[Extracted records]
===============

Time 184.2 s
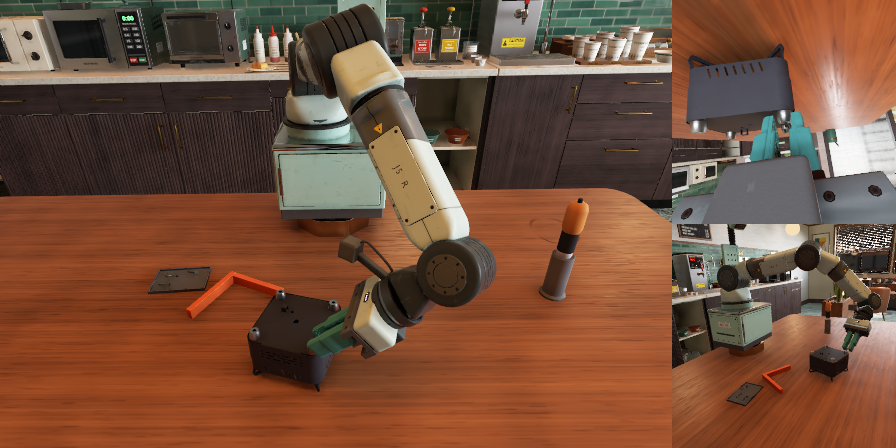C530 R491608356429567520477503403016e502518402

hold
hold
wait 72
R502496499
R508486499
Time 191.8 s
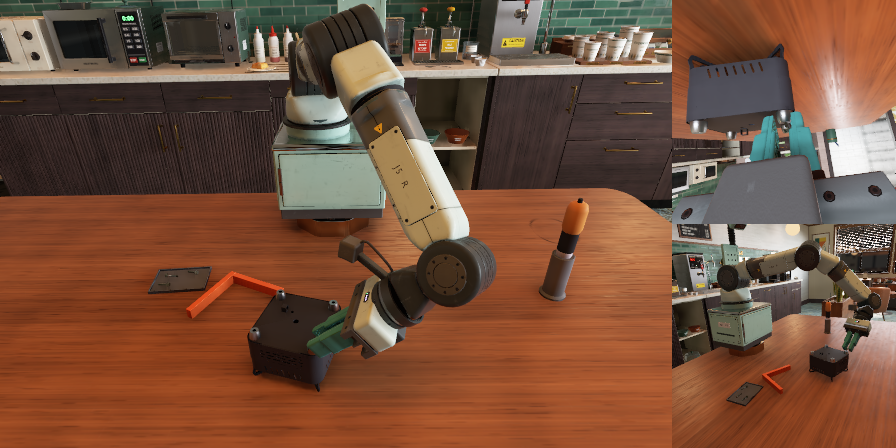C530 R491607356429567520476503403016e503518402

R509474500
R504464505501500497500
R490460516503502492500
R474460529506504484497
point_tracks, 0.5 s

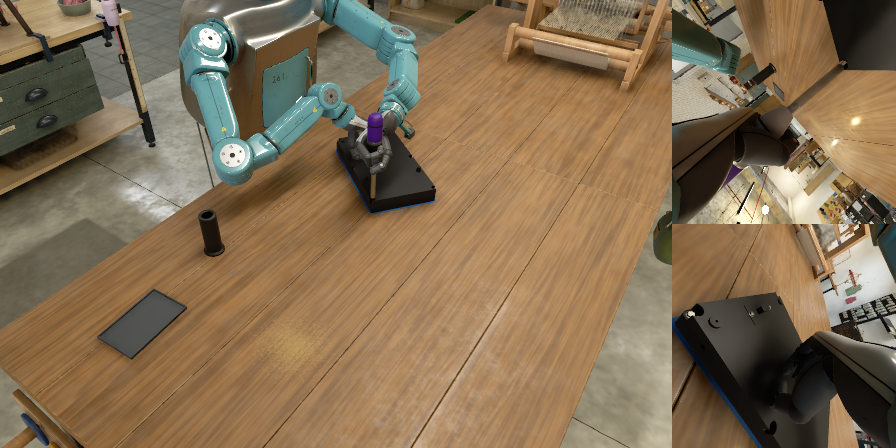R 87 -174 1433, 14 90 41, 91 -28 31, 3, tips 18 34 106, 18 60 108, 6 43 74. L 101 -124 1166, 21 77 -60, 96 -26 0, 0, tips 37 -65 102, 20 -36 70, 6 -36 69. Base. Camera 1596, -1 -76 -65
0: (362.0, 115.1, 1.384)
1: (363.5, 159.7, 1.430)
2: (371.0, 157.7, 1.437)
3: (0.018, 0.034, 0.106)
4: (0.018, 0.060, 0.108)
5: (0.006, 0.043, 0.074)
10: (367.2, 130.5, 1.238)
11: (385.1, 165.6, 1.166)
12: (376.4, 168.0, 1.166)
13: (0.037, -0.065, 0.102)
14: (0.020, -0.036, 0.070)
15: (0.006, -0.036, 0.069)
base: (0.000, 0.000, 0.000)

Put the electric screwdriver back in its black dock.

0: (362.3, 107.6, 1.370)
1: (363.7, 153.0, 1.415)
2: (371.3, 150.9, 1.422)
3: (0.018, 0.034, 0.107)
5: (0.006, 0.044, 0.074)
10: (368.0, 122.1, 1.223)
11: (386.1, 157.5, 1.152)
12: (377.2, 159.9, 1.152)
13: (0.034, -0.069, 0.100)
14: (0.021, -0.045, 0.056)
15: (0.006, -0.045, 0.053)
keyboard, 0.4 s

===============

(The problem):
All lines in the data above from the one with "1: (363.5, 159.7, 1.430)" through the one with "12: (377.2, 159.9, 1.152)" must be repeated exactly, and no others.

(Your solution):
1: (363.5, 159.7, 1.430)
2: (371.0, 157.7, 1.437)
3: (0.018, 0.034, 0.106)
4: (0.018, 0.060, 0.108)
5: (0.006, 0.043, 0.074)
10: (367.2, 130.5, 1.238)
11: (385.1, 165.6, 1.166)
12: (376.4, 168.0, 1.166)
13: (0.037, -0.065, 0.102)
14: (0.020, -0.036, 0.070)
15: (0.006, -0.036, 0.069)
base: (0.000, 0.000, 0.000)

Put the electric screwdriver back in its black dock.

0: (362.3, 107.6, 1.370)
1: (363.7, 153.0, 1.415)
2: (371.3, 150.9, 1.422)
3: (0.018, 0.034, 0.107)
5: (0.006, 0.044, 0.074)
10: (368.0, 122.1, 1.223)
11: (386.1, 157.5, 1.152)
12: (377.2, 159.9, 1.152)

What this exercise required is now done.